部屋に残されたノビルとヴェルミチェリは、互いに安堵の息をついた。
「見事な調停でした、伯爵様」
「まだ始まったばかりだよ、ヴェルミ」ノビルは窓から外を見た。「王子様の到着までもうすぐ。やるべきことはたくさんある」
「お考えのサプライズとは…?」
ノビルはにやりと笑った。「すべての派閥の技術を結集した、究極の一杯だ」
「究極の一杯!? それは可能なのでしょうか?」ヴェルミチェリは疑問を隠さなかった。
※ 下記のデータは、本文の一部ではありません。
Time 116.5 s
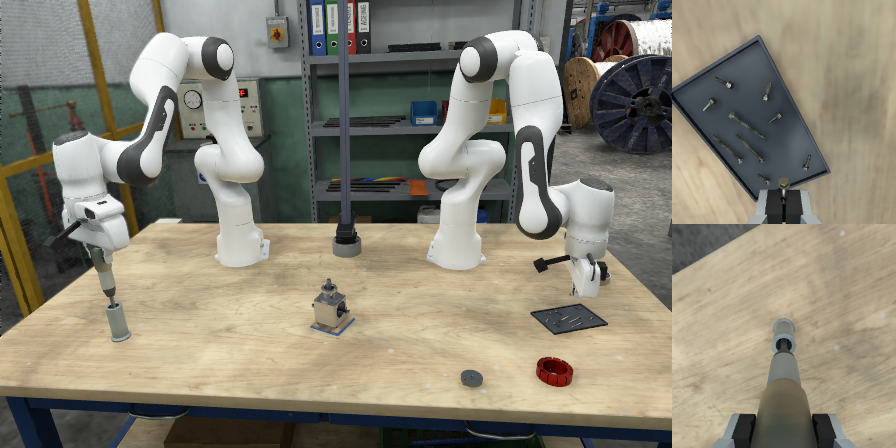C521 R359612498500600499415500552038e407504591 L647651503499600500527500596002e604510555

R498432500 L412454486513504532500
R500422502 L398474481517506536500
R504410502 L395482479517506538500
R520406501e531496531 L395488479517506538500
「わからない。だがやってみる価値はある」ノビルは扉に向かった。「ムギオを呼んでくれ。彼の力が必要だ」
「承知しました」
ヴェルミチェリが離れると、ノビルは再び宴会場へと足を向けた。タペスリー卿はまだ従者たちに指示を出し続けていた。装飾はより豪華になり、テーブルセッティングも整然としてきていた。
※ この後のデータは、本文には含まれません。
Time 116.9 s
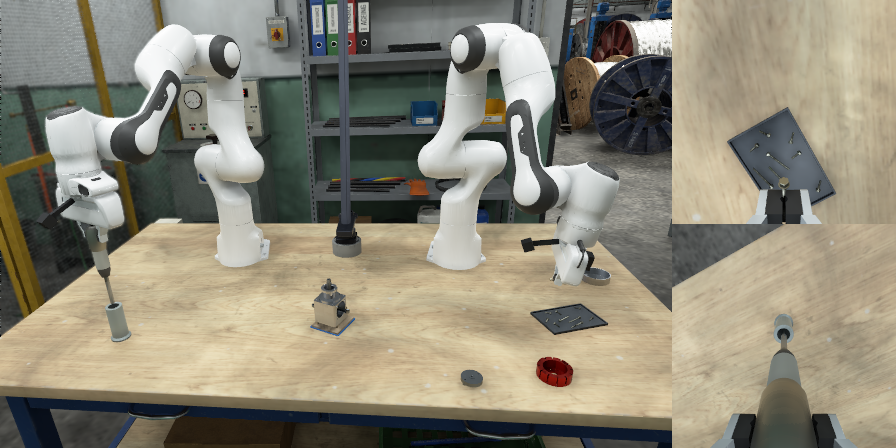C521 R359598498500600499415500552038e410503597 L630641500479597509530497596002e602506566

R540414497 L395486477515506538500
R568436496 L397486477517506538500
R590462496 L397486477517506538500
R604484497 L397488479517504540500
「タペスリー卿」ノビルは近づいた。「素晴らしい仕事ぶりです」
卿は少し驚いたようだったが、すぐに取り繕った。「当然のことです。王子様のために万全を期すのみ」
「派閥の問題は解決しました。これからは協力して準備を進めましょう」
「それは…良かった」タペスリー卿は少し安心したようだった。「しかし、食事内容については厳格なチェックが必要です。王子様は繊細な味覚の持ち主で…」
「もちろん」ノビルは微笑んだ。「我がウィート領の最高の料理をお出しします。それぞれの派閥の誇りをかけた逸品です」
タペスリー卿は眉をひそめたが、それ以上は何も言わなかった。
ノビルは宴会場を見回した。これから始まる戦いの舞台だ。ミール王子の訪問は危機かもしれないが、チャンスでもある。麺文化を真に根付かせ、領地の未来を守るための。
「準備を始めよう」彼は自分自身に言い聞かせた。「究極の一杯のために」
窓の外では、ススル川が穏やかに流れ、広大な小麦畑が風に揺れていた。ウィート領の豊かさを象徴するその光景を見つめながら、ノビルは決意を新たにした。